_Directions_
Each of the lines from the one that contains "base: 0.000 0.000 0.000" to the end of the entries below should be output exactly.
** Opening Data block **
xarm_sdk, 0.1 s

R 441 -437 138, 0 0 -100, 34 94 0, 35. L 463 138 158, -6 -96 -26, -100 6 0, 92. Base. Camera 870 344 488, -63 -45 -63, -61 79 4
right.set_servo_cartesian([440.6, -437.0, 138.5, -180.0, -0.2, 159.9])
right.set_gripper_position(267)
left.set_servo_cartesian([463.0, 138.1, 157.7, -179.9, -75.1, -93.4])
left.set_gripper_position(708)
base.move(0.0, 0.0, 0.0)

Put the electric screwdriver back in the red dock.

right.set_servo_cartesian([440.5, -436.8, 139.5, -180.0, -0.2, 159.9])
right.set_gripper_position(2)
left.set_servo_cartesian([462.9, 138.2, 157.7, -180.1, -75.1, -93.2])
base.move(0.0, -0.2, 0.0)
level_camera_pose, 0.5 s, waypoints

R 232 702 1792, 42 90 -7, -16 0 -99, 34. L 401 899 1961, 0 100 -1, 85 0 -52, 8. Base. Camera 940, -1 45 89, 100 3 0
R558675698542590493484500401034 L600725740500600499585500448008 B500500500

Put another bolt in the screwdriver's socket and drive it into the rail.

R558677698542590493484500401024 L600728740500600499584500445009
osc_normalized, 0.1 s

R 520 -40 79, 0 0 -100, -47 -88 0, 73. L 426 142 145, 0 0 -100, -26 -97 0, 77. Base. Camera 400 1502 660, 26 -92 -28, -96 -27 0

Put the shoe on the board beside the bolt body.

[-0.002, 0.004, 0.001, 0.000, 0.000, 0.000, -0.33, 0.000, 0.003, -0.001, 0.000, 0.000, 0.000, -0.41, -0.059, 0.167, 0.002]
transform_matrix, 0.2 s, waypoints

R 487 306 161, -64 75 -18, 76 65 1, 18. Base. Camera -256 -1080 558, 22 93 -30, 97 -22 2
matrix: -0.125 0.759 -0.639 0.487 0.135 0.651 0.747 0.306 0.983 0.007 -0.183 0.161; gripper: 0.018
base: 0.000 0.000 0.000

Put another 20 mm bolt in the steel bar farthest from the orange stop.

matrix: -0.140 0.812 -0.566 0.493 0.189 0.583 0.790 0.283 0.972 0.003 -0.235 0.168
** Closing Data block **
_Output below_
base: 0.000 0.000 0.000

Put another 20 mm bolt in the steel bar farthest from the orange stop.

matrix: -0.140 0.812 -0.566 0.493 0.189 0.583 0.790 0.283 0.972 0.003 -0.235 0.168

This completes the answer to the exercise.